A portrait that is not easy because 'If I have never written about my mother, nor had a thought about her, it is because in order to do so she must be separated from my father', he writes. In order to do so, he relies on fiction, a 'device' that allows him to imagine a woman he never really knew, nor really paid attention to, because she was so crushed by a violent, despotic and self-centred man ('he wanted her to be nothing so that he could be something, and she wanted to be nothing so that being nothing was at least something'), that she became invisible even to herself. This is the original and dramatic idea at the heart of the book, which is developed with effectiveness and psychological finesse.

The protagonist's mother is not dead, but he has been denying himself to his family for ten years, having lost track of her. And the family of origin becomes a sort of 'phantom limb' for him. A choice that he does not live with the guilt of an abandonment, but as an evasion, as a claim to a right, the author clarified during the ceremony of the most famous Italian award. A decision that is still seen as scandalous, 'because scandalous is what people tell themselves but do not have the courage to tell others'.

Through a polished language, purged of emotions and strong tones - the voice of one who emerges, finally, from a very long, exhausting suffering - and a pitiless analysis of himself, Bajani delineates the figure of a woman who 'alone did not consider herself sufficient'. A woman who began to live as if behind soundproof glass, convinced she was so insignificant that everything around her, including her children, also became insignificant. Who, in order not to live in fear, walled herself in indifference.

The penetrating analysis of the first part of the book, effective above all in rendering the image of the invisible mother, falls somewhat flat in the second part, less resolved and less convincing. For example in the interpretation of the episode in which the mother - in order not to upset the father who wanted to go on holiday and who had by then turned off the general water tap - brushes her teeth by dipping her toothbrush into the toilet. If the aim was only not to antagonise the father, as Bajani claims, why not simply give up brushing his teeth? The impression is that this scene hides something else - self-harm, masochism - other effects that patriarchy can generate on its victims, and that would be interesting to explore. However, the author only hints at a 'familiarity with abjection'. In the same way, the idea that the father, through violence, demands love is unconvincing, and seems to undermine an overall vision of the mechanisms on which patriarchy is based, if not actually falling into the stereotypes that this culture conveys.

The figure of the father, which we hope will be at the centre of one of the author's next novels, stands out instead in the book that came second: Perduto è questo mare (Rizzoli, 133 votes), by Elisabetta Rasy. A father from whom she had distanced herself, as she had distanced herself from her father-land, Naples, and who is recounted in parallel with a putative father, a father friend, the writer Raffaele La Capria.

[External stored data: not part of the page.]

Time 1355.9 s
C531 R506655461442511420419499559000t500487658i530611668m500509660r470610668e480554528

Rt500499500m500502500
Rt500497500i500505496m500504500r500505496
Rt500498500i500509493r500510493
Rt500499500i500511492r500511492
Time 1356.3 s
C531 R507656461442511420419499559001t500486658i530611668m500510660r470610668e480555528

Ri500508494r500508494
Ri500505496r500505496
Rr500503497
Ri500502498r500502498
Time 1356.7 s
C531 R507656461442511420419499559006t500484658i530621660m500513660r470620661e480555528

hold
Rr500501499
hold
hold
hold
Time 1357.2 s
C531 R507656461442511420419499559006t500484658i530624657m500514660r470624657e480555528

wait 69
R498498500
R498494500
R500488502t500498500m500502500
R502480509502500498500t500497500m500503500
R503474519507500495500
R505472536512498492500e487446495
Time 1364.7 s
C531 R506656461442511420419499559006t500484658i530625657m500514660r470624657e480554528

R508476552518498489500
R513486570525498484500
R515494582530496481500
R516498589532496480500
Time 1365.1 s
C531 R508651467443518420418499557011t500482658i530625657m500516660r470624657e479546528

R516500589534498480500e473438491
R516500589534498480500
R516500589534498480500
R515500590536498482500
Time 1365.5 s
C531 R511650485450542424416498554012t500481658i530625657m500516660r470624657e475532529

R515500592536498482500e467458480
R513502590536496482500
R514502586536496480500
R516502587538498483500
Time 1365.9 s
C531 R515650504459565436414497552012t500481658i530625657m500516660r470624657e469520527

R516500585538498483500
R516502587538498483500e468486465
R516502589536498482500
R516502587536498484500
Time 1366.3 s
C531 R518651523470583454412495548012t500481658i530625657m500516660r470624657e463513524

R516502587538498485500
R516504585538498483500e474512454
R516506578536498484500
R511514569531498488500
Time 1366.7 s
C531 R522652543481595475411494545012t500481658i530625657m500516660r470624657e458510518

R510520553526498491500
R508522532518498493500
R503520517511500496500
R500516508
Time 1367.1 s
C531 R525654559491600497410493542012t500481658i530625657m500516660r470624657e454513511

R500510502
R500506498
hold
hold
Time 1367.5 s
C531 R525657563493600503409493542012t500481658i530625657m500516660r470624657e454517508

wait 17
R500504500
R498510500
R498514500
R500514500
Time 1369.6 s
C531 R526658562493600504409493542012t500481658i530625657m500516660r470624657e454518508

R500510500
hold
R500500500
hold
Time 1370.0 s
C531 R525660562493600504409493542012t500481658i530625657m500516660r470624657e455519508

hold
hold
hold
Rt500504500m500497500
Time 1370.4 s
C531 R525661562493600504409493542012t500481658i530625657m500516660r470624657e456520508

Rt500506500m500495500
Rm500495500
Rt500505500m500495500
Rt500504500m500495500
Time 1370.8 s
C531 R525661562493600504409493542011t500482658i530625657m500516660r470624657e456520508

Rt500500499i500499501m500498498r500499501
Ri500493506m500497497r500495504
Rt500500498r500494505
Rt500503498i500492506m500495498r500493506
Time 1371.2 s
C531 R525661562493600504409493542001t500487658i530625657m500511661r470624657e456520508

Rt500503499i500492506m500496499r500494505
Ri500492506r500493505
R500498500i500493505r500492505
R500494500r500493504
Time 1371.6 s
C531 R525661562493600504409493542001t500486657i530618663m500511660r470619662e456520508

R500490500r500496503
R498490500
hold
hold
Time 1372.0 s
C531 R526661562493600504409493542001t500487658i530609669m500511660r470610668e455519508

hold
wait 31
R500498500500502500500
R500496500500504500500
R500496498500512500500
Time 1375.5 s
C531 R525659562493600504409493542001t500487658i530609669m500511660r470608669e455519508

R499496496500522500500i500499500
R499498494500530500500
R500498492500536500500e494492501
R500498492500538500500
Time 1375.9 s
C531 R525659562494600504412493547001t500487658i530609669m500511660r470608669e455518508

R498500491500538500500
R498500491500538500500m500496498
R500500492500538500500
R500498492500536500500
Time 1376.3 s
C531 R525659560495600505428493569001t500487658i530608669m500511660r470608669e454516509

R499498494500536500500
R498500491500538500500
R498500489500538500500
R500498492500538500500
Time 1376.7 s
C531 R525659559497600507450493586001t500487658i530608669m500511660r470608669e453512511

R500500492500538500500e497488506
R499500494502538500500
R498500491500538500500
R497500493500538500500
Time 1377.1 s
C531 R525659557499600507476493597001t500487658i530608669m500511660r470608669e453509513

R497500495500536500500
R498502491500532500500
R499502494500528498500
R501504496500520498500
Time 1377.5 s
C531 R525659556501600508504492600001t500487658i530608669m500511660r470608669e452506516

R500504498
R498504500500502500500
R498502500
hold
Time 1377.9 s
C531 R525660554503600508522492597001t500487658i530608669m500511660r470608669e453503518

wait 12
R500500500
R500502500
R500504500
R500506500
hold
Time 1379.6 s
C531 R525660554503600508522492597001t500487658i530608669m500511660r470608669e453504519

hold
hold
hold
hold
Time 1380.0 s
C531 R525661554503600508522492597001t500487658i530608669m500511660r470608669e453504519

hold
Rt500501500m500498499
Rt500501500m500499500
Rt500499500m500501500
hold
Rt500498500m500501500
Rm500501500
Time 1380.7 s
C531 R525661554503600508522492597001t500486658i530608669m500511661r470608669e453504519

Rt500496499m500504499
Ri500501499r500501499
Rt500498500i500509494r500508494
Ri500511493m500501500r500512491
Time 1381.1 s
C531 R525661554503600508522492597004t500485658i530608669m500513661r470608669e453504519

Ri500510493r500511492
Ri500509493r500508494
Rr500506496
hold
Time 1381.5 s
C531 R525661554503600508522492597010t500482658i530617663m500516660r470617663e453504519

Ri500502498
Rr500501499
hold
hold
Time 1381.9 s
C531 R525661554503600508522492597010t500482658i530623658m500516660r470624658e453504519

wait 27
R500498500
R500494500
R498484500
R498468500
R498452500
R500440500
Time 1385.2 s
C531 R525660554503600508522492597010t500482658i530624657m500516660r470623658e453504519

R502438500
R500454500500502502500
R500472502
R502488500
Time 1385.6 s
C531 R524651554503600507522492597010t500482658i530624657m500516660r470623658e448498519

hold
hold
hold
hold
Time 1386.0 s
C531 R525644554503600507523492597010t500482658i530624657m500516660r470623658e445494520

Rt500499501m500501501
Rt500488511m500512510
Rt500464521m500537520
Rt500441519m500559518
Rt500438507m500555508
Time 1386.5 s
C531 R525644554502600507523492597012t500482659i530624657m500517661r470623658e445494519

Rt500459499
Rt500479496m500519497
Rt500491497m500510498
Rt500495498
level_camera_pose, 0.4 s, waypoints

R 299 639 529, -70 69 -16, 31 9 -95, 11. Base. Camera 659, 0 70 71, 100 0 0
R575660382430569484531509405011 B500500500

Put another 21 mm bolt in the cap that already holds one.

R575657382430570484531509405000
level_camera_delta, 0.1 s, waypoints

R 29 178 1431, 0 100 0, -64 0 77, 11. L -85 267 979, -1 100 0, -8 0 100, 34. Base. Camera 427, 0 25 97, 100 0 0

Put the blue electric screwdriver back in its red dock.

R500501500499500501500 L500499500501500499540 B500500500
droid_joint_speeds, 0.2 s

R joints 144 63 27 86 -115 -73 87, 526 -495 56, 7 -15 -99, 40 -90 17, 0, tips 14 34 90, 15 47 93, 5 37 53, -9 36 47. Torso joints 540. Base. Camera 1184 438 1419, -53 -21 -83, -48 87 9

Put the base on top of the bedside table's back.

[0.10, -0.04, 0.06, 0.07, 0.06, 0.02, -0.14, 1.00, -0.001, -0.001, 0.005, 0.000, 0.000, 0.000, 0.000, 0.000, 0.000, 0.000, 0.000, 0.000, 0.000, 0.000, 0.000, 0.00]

Nadia Terranova, a Strega finalist for the second time, came third with Quello che so di te (Guanda, 117 votes), again a family portrait, that of her great-grandmother interned in an asylum for 11 days in 1928. In fourth place was Paolo Nori, with Chiudo la porta e urlo (Mondadori, 103 votes), in which Raffaello Baldini's poems become a short story and - not far behind - in fifth place, newcomer Michele Ruol, with Inventario di quel che resta dopo che la foresta brucia (TerraRossa, 99 votes), a tale, through familiar objects, of the two children a couple has lost.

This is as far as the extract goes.